A total of 227,087 adults underwent cardiac surgery during the study period, with a mortality rate of 2.76% (n=6258). There was strong evidence of a decrease in overall performance across all models (P<.0001). Extreme gradient boosting (clinical effectiveness metric [CEM] 0.728, 95% CI 0.728-0.729) and random forest (CEM 0.727, 95% CI 0.727-0.728) were the overall best-performing models, both temporally and nontemporally. EuroSCORE II performed the worst across all comparisons. Sharp changes in variable importance and data set drift from October to December 2017, from June to July 2018, and from December 2018 to February 2019 mirrored the effects of performance decrease across models.
All models show a decrease in at least 3 of the 5 individual metrics. CEM and variable importance drift detection demonstrate the limitation of logistic regression methods used for cardiac surgery risk prediction and the effects of data set drift. Future work will be required to determine the interplay between ML models and whether ensemble models could improve on their respective performance advantages.
胸外科医师协会(Society of Thoracic Surgeons)和欧洲心脏手术风险评估系统(EuroSCORE)II风险评分是成人心脏手术后院内死亡率最常用的风险预测模型。然而,随着时间的推移,它们容易出现校准错误,并且在不同数据集之间的泛化能力较差;因此,其应用仍存在争议。尽管人们对此的兴趣日益增加,但了解数据集漂移对机器学习(ML)性能随时间的影响方面的差距,仍然是其在临床实践中更广泛应用的障碍。当ML系统由于其开发所依据的数据与所部署的数据不匹配而表现不佳时,就会发生数据集漂移。

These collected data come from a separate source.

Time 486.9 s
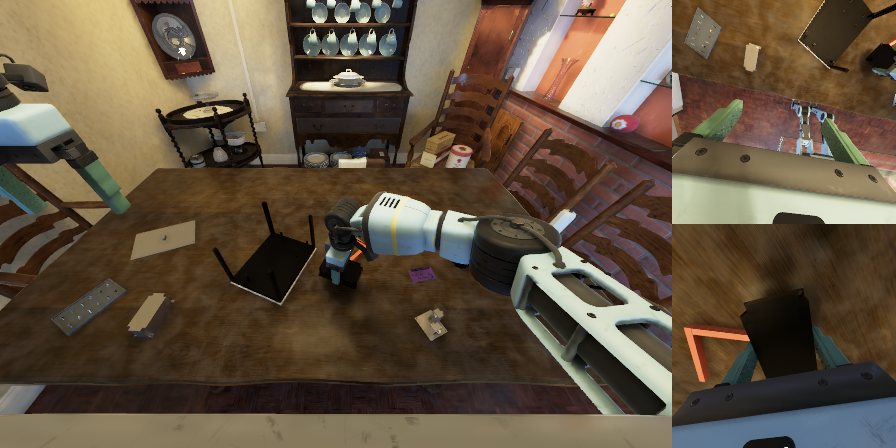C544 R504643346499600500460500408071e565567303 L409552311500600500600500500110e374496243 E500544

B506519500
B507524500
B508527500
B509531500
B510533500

在本研究中,我们使用基于大型英国心脏手术数据库构建的模型分析了性能漂移的程度。目标是:(1)对心脏手术风险ML模型随时间的性能漂移程度进行排名和评估;(2)研究数据集漂移和变量重要性漂移对性能漂移的任何潜在影响。
我们对2012年至2019年期间在英国接受心脏手术的成年患者的前瞻性常规收集数据进行了回顾性分析。我们将数据按70:30的时间比例划分为训练集和验证集以及保留集。开发并评估了五个新型ML死亡率预测模型以及EuroSCORE II,以研究变量重要性漂移、性能漂移和实际数据集漂移之间以及内部的关系。使用共识指标评估性能。

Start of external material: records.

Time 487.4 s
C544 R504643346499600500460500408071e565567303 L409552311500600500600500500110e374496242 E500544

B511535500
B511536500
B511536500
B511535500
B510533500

在研究期间,共有227,087名成年人接受了心脏手术,死亡率为2.76%(n = 6258)。有强有力的证据表明所有模型的整体性能均有所下降(P <.0001)。极端梯度提升(临床有效性指标[CEM] 0.728,95% CI 0.728 - 0.729)和随机森林(CEM 0.727,95% CI 0.727 - 0.728)是总体上在时间和非时间方面表现最佳的模型。在所有比较中,EuroSCORE II的表现最差。2017年10月至12月、2018年6月至7月以及2018年12月至2019年2月期间,变量重要性和数据集漂移的急剧变化反映了各模型性能下降的影响。
所有模型在5个个体指标中至少有3个出现下降。CEM和变量重要性漂移检测证明了用于心脏手术风险预测的逻辑回归方法的局限性以及数据集漂移的影响。未来需要开展工作来确定ML模型之间的相互作用,以及集成模型是否可以在其各自的性能优势基础上有所改进。